Simplified proceedings procedures

20 Questions & Answers
1 Interpretations

Questions & Answers

Under 2200.200(a), what is the main purpose of the Simplified Proceedings subpart?

The purpose of the Simplified Proceedings subpart is to provide faster, less expensive procedures for resolving contests while still giving parties due process and an Administrative Procedure Act hearing. See 2200.200(a).

  • These procedures are applied to reduce time and expense while ensuring a fair hearing under 5 U.S.C. 554.

Under 2200.200(b)(1), are complaints and answers required in Simplified Proceedings?

No—2200.200(b)(1) explicitly states that complaints and answers are not required in the Simplified Proceedings format.

  • Parties should instead focus on early discussions to define issues rather than on filing formal pleadings.

Under 2200.200(b)(2), are pleadings generally required in Simplified Proceedings and what replaces them?

No—2200.200(b)(2) says pleadings generally are not required; instead, early discussions among the parties and the Judge are required to narrow and define disputes.

  • Expect the Judge to coordinate early meetings to focus the issues for hearing rather than rely on formal written pleadings.

Under 2200.200(b)(3), what must the Secretary provide to the employer early in a Simplified Proceeding?

The Secretary must provide the employer with certain informational documents early in the proceeding, as required by 2200.200(b)(3).

  • The rule does not list every document here; expect the Secretary to disclose inspection-related information needed to understand the contest.

Under 2200.200(b)(4), is discovery allowed in Simplified Proceedings?

Discovery is not permitted except when the Judge orders it, per 2200.200(b)(4).

  • If you need documents or testimony beyond initial disclosures, request the Judge to order limited discovery and explain why it is necessary.

Under 2200.200(b)(5), can parties file interlocutory appeals in Simplified Proceedings?

No—2200.200(b)(5) states that interlocutory appeals are not permitted in Simplified Proceedings.

  • Parties must raise issues to the Judge and preserve them for final decision rather than seeking immediate appellate review of interim rulings.
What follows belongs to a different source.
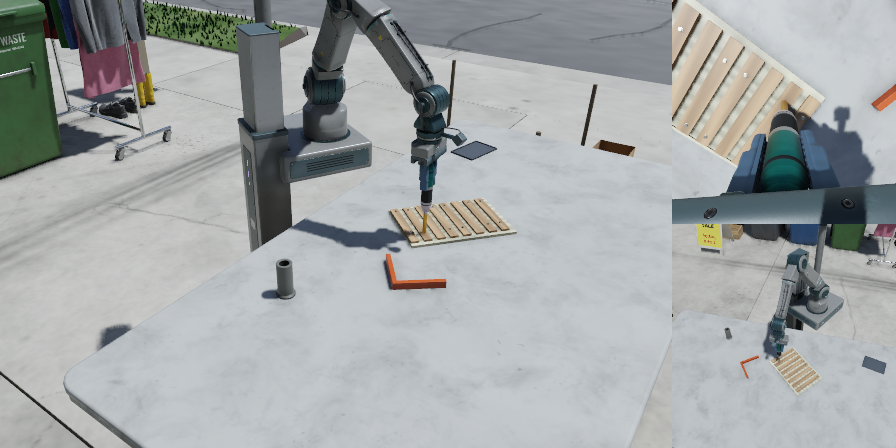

Under 2200.200(b)(6), how formal are hearings and what rules control evidence in Simplified Proceedings?

Hearings are less formal, and the Federal Rules of Evidence do not control the admission of evidence except as provided in 2200.209(c), according to 2200.200(b)(6).

  • Judges may allow oral argument at the end of the hearing, require post-hearing briefs or statements of position, and may even render a decision from the bench.

Under 2200.200(b)(6), can a Judge render a decision immediately at the end of the hearing?

Yes—the Judge may render a decision from the bench at the conclusion of the hearing as permitted by 2200.200(b)(6).

  • Parties should be prepared for the possibility of an immediate ruling and have any final oral arguments ready.

Under 2200.200, what are the overall practical benefits for employers and employees using Simplified Proceedings?

The practical benefits are faster, less costly resolution of disputes with procedures designed to reduce litigation while preserving a fair hearing under 2200.200(a).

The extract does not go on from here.